Shoot Like a Girl by Kari Bovee

Shoot Like a Girl by Kari Bovee

Author:Kari Bovee [Bovee, Kari]
Language: eng
Format: epub
ISBN: 9781947905030
Publisher: Bosque Publishing
Published: 2019-11-24T22:00:00+00:00


Chapter 7

“Wake up!”

Mrs. McCrimmon’s voice boomed in my head. I opened my eyes to darkness and a chill that felt like a slap in the face. Draughts of cold air whistled between the slats of the poorly built cabin, and the fire had gone out.

“You’ve slept the whole day away!” she scolded.

Mr. McCrimmon came through the front door, bringing with him a burst of frigid air. “Why’s it so dark in here?”

Mrs. McCrimmon’s voice washed over me like nails on a blackboard. “This dumb fool girl’s been sleepin’ all day, and she’s let the fire die. I’m lyin’ in my sickbed, close to dying, and she’s in here asleep. The baby’s going to catch his death from the cold! Get up, you damned girl! Get some wood.”

I got to my feet, and a spasm of coughing hit me with such violence that I doubled over. Mrs. McCrimmon shoved me toward the door. “Get goin’!”

“But I need my boots. . . .” I struggled to get the words out, my throat feeling as though I’d swallowed a thousand splinters.

“You need your boots? Here are your boots!” She picked them up from the corner of the room where they stood by the door and threw them at me. One of them hit me in the head.

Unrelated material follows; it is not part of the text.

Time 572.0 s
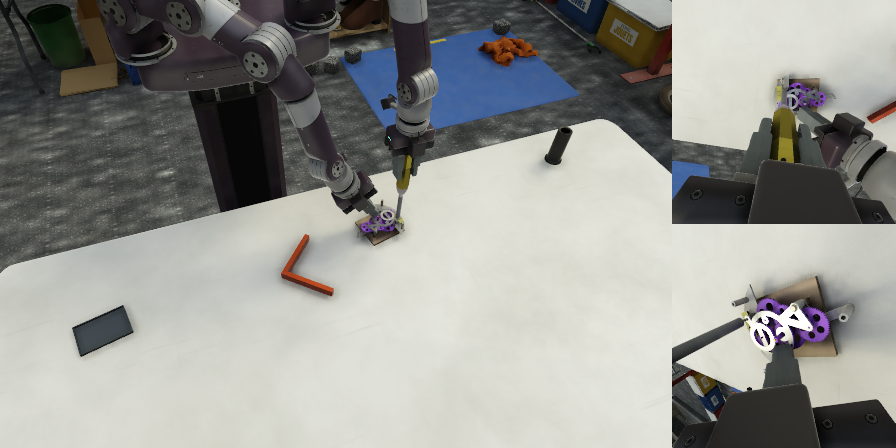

I stopped cold and turned to her. “I hate you, you she-wolf!” The words came out deep and guttural, as if my voice didn’t belong to me at all. “I hate you and your lazy husband! I hate living here! You are cruel and horrible and a blight to God!”

Mrs. McCrimmon’s eyes opened wide, and her face turned red as a burning coal. She raised her arm to hit me, and as it came down, I caught her by the wrist.

“Don’t you touch me,” I said, squeezing her wrist as hard as I could. But then I succumbed to more coughing. Taking advantage of my weakness, she grabbed hold of my hair, opened the door, and threw me out. The door bolt slid into place behind me with a thunk.

I tumbled down the step into the snow, the dampness soaking my sackcloth dress and the thin blanket I had draped across my shoulders. I gulped from the shock of the cold and forced myself to my feet. I stumbled up to the door and flailed my fists against it.

“Let me in! You can’t keep me out here! I’ll freeze to death!”

Images of my daddy’s face clouded my mind—his purple lips, his frozen eyebrows, the ghostly paleness of his face. I wouldn’t die this way. I couldn’t.

I pounded on the door again. “Let me in! You have to let me in!”

The cold sliced through the soles of my feet, but I tried to ignore it. Mrs. McCrimmon wouldn’t keep me out here for long; she just wanted to scare me into not talking back.

Didn’t she?

She wouldn’t actually leave me out here. . . .

“Please!” I called. “I’m sorry. Let me in.”

The silence on the other side of the door was deafening.